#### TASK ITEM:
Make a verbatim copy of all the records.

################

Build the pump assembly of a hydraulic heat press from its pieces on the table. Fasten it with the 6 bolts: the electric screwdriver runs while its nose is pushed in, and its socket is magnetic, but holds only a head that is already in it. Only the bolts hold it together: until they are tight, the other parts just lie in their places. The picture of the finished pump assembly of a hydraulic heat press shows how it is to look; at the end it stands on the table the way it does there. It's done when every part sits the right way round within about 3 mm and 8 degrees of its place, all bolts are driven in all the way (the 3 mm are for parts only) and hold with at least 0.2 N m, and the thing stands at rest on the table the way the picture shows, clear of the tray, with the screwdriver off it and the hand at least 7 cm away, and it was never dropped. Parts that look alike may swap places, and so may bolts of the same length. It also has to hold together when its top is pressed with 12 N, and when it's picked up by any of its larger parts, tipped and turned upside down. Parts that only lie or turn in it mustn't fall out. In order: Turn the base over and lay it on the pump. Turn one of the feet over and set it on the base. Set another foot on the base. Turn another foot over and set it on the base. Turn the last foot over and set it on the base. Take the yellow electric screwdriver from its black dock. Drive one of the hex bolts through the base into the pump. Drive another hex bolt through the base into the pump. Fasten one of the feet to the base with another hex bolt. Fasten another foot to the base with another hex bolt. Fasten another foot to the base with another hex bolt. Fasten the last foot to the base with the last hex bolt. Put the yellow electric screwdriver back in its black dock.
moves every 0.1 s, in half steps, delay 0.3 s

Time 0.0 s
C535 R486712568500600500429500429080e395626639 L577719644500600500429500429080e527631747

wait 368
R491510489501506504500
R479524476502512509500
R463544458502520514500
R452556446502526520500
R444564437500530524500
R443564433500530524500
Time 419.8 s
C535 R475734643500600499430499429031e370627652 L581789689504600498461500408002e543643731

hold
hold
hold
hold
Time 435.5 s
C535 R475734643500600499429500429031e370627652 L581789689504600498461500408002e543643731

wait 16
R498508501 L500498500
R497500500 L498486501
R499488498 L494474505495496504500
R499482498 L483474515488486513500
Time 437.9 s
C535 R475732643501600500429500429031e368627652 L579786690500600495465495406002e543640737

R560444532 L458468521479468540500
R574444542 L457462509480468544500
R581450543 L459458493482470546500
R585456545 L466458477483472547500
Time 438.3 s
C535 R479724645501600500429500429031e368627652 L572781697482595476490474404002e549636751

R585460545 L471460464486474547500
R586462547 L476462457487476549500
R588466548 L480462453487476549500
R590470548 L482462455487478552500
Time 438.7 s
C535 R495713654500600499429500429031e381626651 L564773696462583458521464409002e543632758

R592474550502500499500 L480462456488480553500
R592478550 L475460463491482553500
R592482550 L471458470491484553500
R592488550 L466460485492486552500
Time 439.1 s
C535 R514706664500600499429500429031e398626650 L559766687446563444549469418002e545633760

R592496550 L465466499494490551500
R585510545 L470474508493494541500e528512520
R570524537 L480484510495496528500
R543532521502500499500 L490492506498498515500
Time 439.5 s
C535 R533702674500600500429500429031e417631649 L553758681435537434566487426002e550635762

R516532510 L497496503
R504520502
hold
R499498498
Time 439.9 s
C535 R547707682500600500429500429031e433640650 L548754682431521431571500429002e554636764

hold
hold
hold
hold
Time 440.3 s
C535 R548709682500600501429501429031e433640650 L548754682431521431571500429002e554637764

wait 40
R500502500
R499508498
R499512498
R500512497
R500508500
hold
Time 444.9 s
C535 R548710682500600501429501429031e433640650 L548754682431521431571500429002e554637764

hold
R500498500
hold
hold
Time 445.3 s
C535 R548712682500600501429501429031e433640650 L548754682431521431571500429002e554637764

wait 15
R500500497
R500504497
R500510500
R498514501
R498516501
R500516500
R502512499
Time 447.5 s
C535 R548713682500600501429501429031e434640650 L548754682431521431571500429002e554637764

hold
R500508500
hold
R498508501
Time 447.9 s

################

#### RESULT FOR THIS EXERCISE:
Build the pump assembly of a hydraulic heat press from its pieces on the table. Fasten it with the 6 bolts: the electric screwdriver runs while its nose is pushed in, and its socket is magnetic, but holds only a head that is already in it. Only the bolts hold it together: until they are tight, the other parts just lie in their places. The picture of the finished pump assembly of a hydraulic heat press shows how it is to look; at the end it stands on the table the way it does there. It's done when every part sits the right way round within about 3 mm and 8 degrees of its place, all bolts are driven in all the way (the 3 mm are for parts only) and hold with at least 0.2 N m, and the thing stands at rest on the table the way the picture shows, clear of the tray, with the screwdriver off it and the hand at least 7 cm away, and it was never dropped. Parts that look alike may swap places, and so may bolts of the same length. It also has to hold together when its top is pressed with 12 N, and when it's picked up by any of its larger parts, tipped and turned upside down. Parts that only lie or turn in it mustn't fall out. In order: Turn the base over and lay it on the pump. Turn one of the feet over and set it on the base. Set another foot on the base. Turn another foot over and set it on the base. Turn the last foot over and set it on the base. Take the yellow electric screwdriver from its black dock. Drive one of the hex bolts through the base into the pump. Drive another hex bolt through the base into the pump. Fasten one of the feet to the base with another hex bolt. Fasten another foot to the base with another hex bolt. Fasten another foot to the base with another hex bolt. Fasten the last foot to the base with the last hex bolt. Put the yellow electric screwdriver back in its black dock.
moves every 0.1 s, in half steps, delay 0.3 s

Time 0.0 s
C535 R486712568500600500429500429080e395626639 L577719644500600500429500429080e527631747

wait 368
R491510489501506504500
R479524476502512509500
R463544458502520514500
R452556446502526520500
R444564437500530524500
R443564433500530524500
Time 419.8 s
C535 R475734643500600499430499429031e370627652 L581789689504600498461500408002e543643731

hold
hold
hold
hold
Time 435.5 s
C535 R475734643500600499429500429031e370627652 L581789689504600498461500408002e543643731

wait 16
R498508501 L500498500
R497500500 L498486501
R499488498 L494474505495496504500
R499482498 L483474515488486513500
Time 437.9 s
C535 R475732643501600500429500429031e368627652 L579786690500600495465495406002e543640737

R560444532 L458468521479468540500
R574444542 L457462509480468544500
R581450543 L459458493482470546500
R585456545 L466458477483472547500
Time 438.3 s
C535 R479724645501600500429500429031e368627652 L572781697482595476490474404002e549636751

R585460545 L471460464486474547500
R586462547 L476462457487476549500
R588466548 L480462453487476549500
R590470548 L482462455487478552500
Time 438.7 s
C535 R495713654500600499429500429031e381626651 L564773696462583458521464409002e543632758

R592474550502500499500 L480462456488480553500
R592478550 L475460463491482553500
R592482550 L471458470491484553500
R592488550 L466460485492486552500
Time 439.1 s
C535 R514706664500600499429500429031e398626650 L559766687446563444549469418002e545633760

R592496550 L465466499494490551500
R585510545 L470474508493494541500e528512520
R570524537 L480484510495496528500
R543532521502500499500 L490492506498498515500
Time 439.5 s
C535 R533702674500600500429500429031e417631649 L553758681435537434566487426002e550635762

R516532510 L497496503
R504520502
hold
R499498498
Time 439.9 s
C535 R547707682500600500429500429031e433640650 L548754682431521431571500429002e554636764

hold
hold
hold
hold
Time 440.3 s
C535 R548709682500600501429501429031e433640650 L548754682431521431571500429002e554637764

wait 40
R500502500
R499508498
R499512498
R500512497
R500508500
hold
Time 444.9 s
C535 R548710682500600501429501429031e433640650 L548754682431521431571500429002e554637764

hold
R500498500
hold
hold
Time 445.3 s
C535 R548712682500600501429501429031e433640650 L548754682431521431571500429002e554637764

wait 15
R500500497
R500504497
R500510500
R498514501
R498516501
R500516500
R502512499
Time 447.5 s
C535 R548713682500600501429501429031e434640650 L548754682431521431571500429002e554637764

hold
R500508500
hold
R498508501
Time 447.9 s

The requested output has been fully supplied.